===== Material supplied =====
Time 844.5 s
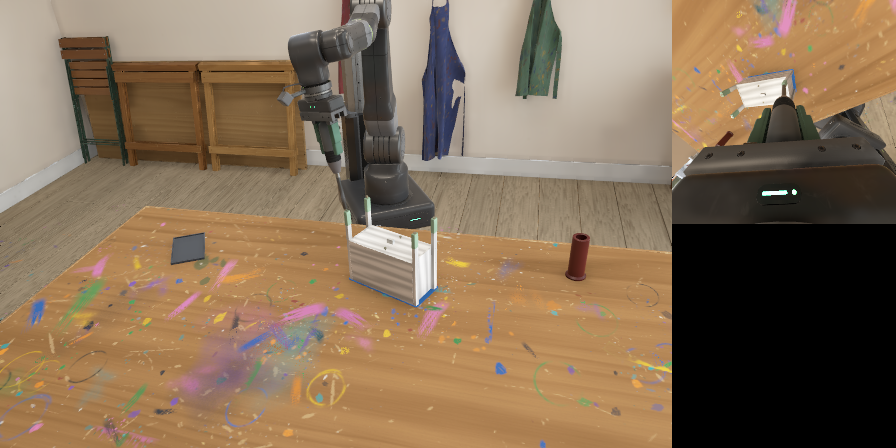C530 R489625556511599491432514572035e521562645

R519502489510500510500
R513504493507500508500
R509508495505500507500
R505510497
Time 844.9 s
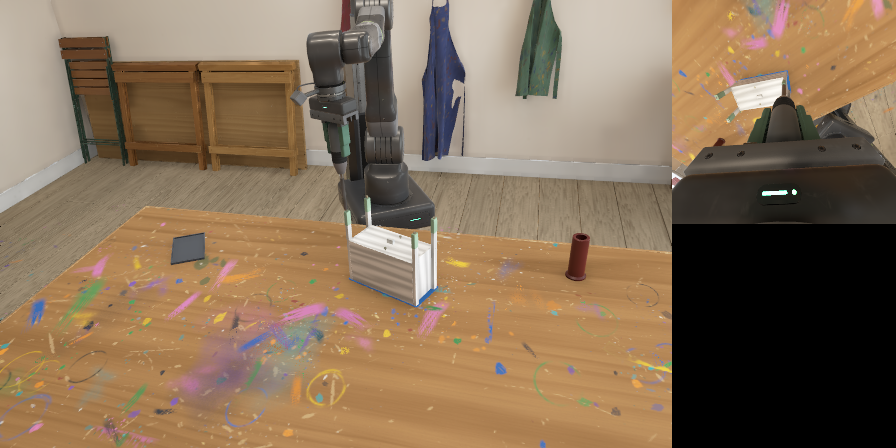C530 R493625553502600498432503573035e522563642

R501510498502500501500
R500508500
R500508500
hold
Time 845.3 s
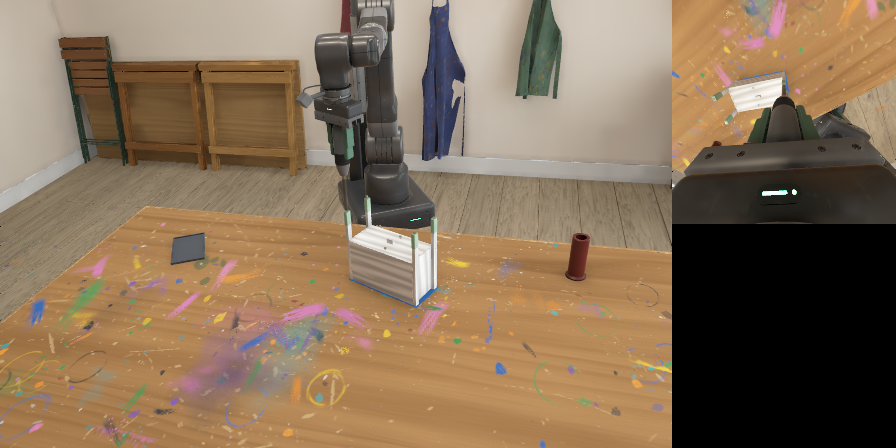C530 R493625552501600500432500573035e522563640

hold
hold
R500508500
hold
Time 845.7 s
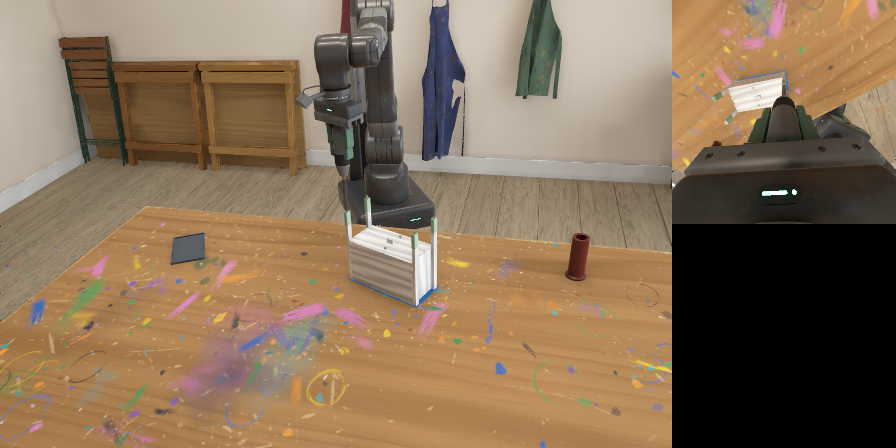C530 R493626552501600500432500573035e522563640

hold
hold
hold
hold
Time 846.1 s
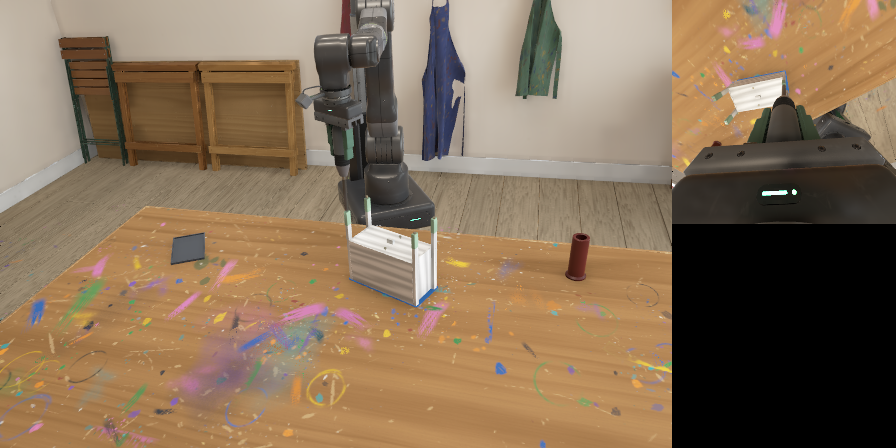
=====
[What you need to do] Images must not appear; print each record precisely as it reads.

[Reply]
Time 844.5 s
C530 R489625556511599491432514572035e521562645

R519502489510500510500
R513504493507500508500
R509508495505500507500
R505510497
Time 844.9 s
C530 R493625553502600498432503573035e522563642

R501510498502500501500
R500508500
R500508500
hold
Time 845.3 s
C530 R493625552501600500432500573035e522563640

hold
hold
R500508500
hold
Time 845.7 s
C530 R493626552501600500432500573035e522563640

hold
hold
hold
hold
Time 846.1 s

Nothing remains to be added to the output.